Economic history suggests, though, that aggressive, growth-killing rate hikes could be necessary to finally control inflation. And typically, that is a prescription for a recession.
Indeed, since 1955 every time inflation ran hotter than 4 per cent and unemployment fell below 5 per cent, the economy has tumbled into recession within two years, according to a paper published this year by former Treasury Secretary Lawrence Summers and his Harvard University colleague Alex Domash.
The US jobless rate is now 3.6 per cent, and inflation has topped 8 per cent every month since March.
Inflation in the US, which had been under control since the early 1980s, resurged with a vengeance just over a year ago, largely a consequence of the economy’s unexpectedly robust recovery from the pandemic recession.
The rebound caught businesses by surprise and led to shortages, delayed shipments — and higher prices.
President Joe Biden’s USD 1.9 trillion stimulus programme added heat in March 2021 to an economy that was already warmed up. So did the Fed’s decision to continue the easy-money policies — keeping short-term rates at zero and pumping money into the economy by buying bonds — it had adopted two years ago to guide the economy through the pandemic.
Only three months ago did the Fed start raising rates. By May, Powell was promising to keep raising rates until the Fed sees “clear and convincing evidence that inflation is coming down”.
Some of the factors that drove the economy’s recovery have meanwhile vanished. Federal relief payments are long gone. Americans’ savings, swelled by government stimulus checks, are back below pre-pandemic levels.
And inflation itself has been devouring Americans’ purchasing power, leaving them less to spend in shops and online: After adjusting for higher prices, average hourly wages fell 3 per cent last month from a year earlier, the 14th straight drop.
On Wednesday, the government reported that retail sales fell 0.3 per cent in May, the first drop since December.
Now, rising rates will squeeze the economy even harder. Buyers or homes and autos will absorb higher borrowing costs, and some will delay or scale back their purchases. Businesses will pay more to borrow, too.
And there’s another byproduct of Fed rate hikes: The dollar will likely rise as investors buy US Treasuries to capitalise on higher yields.
A rising dollar hurts US companies and the economy by making American products costlier and harder to sell overseas.
On the other hand, it makes imports cheaper in the US, thereby helping ease some inflationary pressures.
The US economy still has strength. The job market is booming. Employers have added an average 545,000 jobs a month over the past year. Unemployment is near a 50-year low. And there are now roughly two job openings for every jobless American.
Families aren’t buried in debts as they were before the Great Recession of 2007-2009. Nor have banks and other lenders piled up risky loans as they had back then.

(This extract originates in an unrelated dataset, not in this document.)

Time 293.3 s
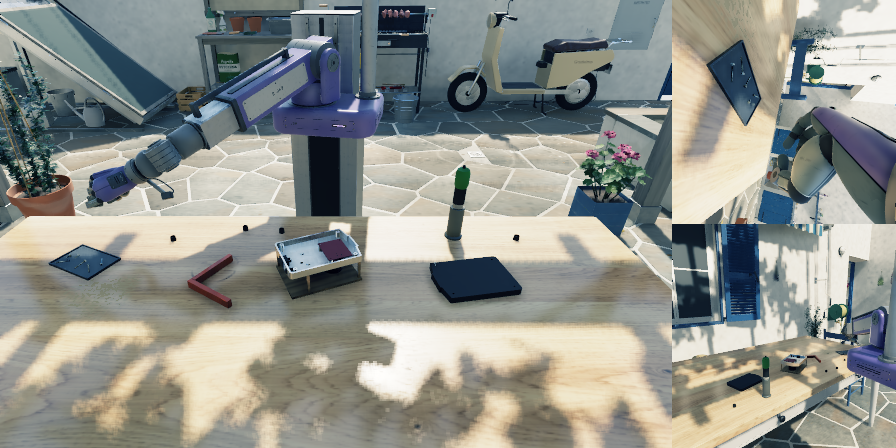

Still, Robert Tipp, chief investment strategist at PGIM Fixed Income, said that recession risks are rising, and not only because of the Fed’s rate hikes. The growing fear is that inflation is so intractable that it might be conquered only through aggressive rate hikes that imperil the economy.
“The risk is up,” Tipp said, “because the inflation numbers came in so high, so strong.”
All of which makes the Fed’s inflation-taming, recession-avoiding act even more treacherous.
“It’s going to be a tightrope walk,” said Thomas Garretson, senior portfolio strategist at RBC Wealth Management. “It’s not going to be easy.”